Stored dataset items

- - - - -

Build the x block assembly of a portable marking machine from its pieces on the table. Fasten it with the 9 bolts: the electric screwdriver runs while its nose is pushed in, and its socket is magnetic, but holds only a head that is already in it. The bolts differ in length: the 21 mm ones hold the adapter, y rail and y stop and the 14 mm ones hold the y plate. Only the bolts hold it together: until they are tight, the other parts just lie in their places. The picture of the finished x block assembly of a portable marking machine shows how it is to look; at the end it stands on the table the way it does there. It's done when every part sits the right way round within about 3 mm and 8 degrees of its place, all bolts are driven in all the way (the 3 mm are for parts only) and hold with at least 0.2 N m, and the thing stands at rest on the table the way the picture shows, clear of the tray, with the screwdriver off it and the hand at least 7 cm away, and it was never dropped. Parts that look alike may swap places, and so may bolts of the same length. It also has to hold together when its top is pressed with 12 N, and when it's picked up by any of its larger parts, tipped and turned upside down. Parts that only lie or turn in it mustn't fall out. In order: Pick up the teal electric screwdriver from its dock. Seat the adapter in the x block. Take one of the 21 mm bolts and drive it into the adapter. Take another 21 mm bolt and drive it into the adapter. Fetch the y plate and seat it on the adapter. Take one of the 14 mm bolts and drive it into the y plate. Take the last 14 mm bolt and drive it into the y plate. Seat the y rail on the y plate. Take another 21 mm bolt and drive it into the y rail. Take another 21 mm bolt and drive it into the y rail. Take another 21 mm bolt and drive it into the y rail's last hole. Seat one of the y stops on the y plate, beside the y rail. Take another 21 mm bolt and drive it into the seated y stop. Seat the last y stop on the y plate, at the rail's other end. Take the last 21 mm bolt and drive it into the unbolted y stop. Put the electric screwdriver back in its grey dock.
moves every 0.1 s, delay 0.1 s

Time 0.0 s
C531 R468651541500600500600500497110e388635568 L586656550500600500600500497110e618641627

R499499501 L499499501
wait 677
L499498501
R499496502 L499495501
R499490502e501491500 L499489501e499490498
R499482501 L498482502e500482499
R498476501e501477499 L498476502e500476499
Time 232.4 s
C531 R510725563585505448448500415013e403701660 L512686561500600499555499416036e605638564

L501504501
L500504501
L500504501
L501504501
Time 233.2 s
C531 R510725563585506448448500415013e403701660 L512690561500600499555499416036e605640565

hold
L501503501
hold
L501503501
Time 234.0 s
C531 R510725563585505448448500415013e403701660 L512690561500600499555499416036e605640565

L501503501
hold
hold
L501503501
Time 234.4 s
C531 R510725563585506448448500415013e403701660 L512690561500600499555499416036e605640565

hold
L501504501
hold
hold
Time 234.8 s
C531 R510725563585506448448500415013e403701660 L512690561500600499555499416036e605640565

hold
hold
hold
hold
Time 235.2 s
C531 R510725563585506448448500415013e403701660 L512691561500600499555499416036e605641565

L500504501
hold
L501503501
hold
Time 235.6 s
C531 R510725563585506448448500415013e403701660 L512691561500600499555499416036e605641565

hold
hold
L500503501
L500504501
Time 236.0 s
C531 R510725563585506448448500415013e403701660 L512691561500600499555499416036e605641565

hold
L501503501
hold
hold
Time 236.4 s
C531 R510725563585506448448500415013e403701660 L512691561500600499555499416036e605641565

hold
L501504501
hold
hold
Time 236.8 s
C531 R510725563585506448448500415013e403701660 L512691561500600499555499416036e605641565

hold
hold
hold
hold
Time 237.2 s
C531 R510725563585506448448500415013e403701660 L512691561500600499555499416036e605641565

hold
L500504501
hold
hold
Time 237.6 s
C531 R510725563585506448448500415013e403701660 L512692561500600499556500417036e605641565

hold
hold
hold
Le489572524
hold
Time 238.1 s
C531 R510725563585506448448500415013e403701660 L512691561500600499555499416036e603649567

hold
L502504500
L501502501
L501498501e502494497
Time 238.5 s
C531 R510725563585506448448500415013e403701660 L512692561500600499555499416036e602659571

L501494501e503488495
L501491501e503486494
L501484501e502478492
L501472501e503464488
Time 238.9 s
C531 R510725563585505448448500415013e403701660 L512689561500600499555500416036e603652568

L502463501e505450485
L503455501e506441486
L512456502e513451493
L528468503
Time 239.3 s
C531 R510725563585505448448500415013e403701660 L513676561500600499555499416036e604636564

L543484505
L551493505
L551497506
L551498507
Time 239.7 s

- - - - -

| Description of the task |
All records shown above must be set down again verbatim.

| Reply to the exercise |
Build the x block assembly of a portable marking machine from its pieces on the table. Fasten it with the 9 bolts: the electric screwdriver runs while its nose is pushed in, and its socket is magnetic, but holds only a head that is already in it. The bolts differ in length: the 21 mm ones hold the adapter, y rail and y stop and the 14 mm ones hold the y plate. Only the bolts hold it together: until they are tight, the other parts just lie in their places. The picture of the finished x block assembly of a portable marking machine shows how it is to look; at the end it stands on the table the way it does there. It's done when every part sits the right way round within about 3 mm and 8 degrees of its place, all bolts are driven in all the way (the 3 mm are for parts only) and hold with at least 0.2 N m, and the thing stands at rest on the table the way the picture shows, clear of the tray, with the screwdriver off it and the hand at least 7 cm away, and it was never dropped. Parts that look alike may swap places, and so may bolts of the same length. It also has to hold together when its top is pressed with 12 N, and when it's picked up by any of its larger parts, tipped and turned upside down. Parts that only lie or turn in it mustn't fall out. In order: Pick up the teal electric screwdriver from its dock. Seat the adapter in the x block. Take one of the 21 mm bolts and drive it into the adapter. Take another 21 mm bolt and drive it into the adapter. Fetch the y plate and seat it on the adapter. Take one of the 14 mm bolts and drive it into the y plate. Take the last 14 mm bolt and drive it into the y plate. Seat the y rail on the y plate. Take another 21 mm bolt and drive it into the y rail. Take another 21 mm bolt and drive it into the y rail. Take another 21 mm bolt and drive it into the y rail's last hole. Seat one of the y stops on the y plate, beside the y rail. Take another 21 mm bolt and drive it into the seated y stop. Seat the last y stop on the y plate, at the rail's other end. Take the last 21 mm bolt and drive it into the unbolted y stop. Put the electric screwdriver back in its grey dock.
moves every 0.1 s, delay 0.1 s

Time 0.0 s
C531 R468651541500600500600500497110e388635568 L586656550500600500600500497110e618641627

R499499501 L499499501
wait 677
L499498501
R499496502 L499495501
R499490502e501491500 L499489501e499490498
R499482501 L498482502e500482499
R498476501e501477499 L498476502e500476499
Time 232.4 s
C531 R510725563585505448448500415013e403701660 L512686561500600499555499416036e605638564

L501504501
L500504501
L500504501
L501504501
Time 233.2 s
C531 R510725563585506448448500415013e403701660 L512690561500600499555499416036e605640565

hold
L501503501
hold
L501503501
Time 234.0 s
C531 R510725563585505448448500415013e403701660 L512690561500600499555499416036e605640565

L501503501
hold
hold
L501503501
Time 234.4 s
C531 R510725563585506448448500415013e403701660 L512690561500600499555499416036e605640565

hold
L501504501
hold
hold
Time 234.8 s
C531 R510725563585506448448500415013e403701660 L512690561500600499555499416036e605640565

hold
hold
hold
hold
Time 235.2 s
C531 R510725563585506448448500415013e403701660 L512691561500600499555499416036e605641565

L500504501
hold
L501503501
hold
Time 235.6 s
C531 R510725563585506448448500415013e403701660 L512691561500600499555499416036e605641565

hold
hold
L500503501
L500504501
Time 236.0 s
C531 R510725563585506448448500415013e403701660 L512691561500600499555499416036e605641565

hold
L501503501
hold
hold
Time 236.4 s
C531 R510725563585506448448500415013e403701660 L512691561500600499555499416036e605641565

hold
L501504501
hold
hold
Time 236.8 s
C531 R510725563585506448448500415013e403701660 L512691561500600499555499416036e605641565

hold
hold
hold
hold
Time 237.2 s
C531 R510725563585506448448500415013e403701660 L512691561500600499555499416036e605641565

hold
L500504501
hold
hold
Time 237.6 s
C531 R510725563585506448448500415013e403701660 L512692561500600499556500417036e605641565

hold
hold
hold
Le489572524
hold
Time 238.1 s
C531 R510725563585506448448500415013e403701660 L512691561500600499555499416036e603649567

hold
L502504500
L501502501
L501498501e502494497
Time 238.5 s
C531 R510725563585506448448500415013e403701660 L512692561500600499555499416036e602659571

L501494501e503488495
L501491501e503486494
L501484501e502478492
L501472501e503464488
Time 238.9 s
C531 R510725563585505448448500415013e403701660 L512689561500600499555500416036e603652568

L502463501e505450485
L503455501e506441486
L512456502e513451493
L528468503
Time 239.3 s
C531 R510725563585505448448500415013e403701660 L513676561500600499555499416036e604636564

L543484505
L551493505
L551497506
L551498507
Time 239.7 s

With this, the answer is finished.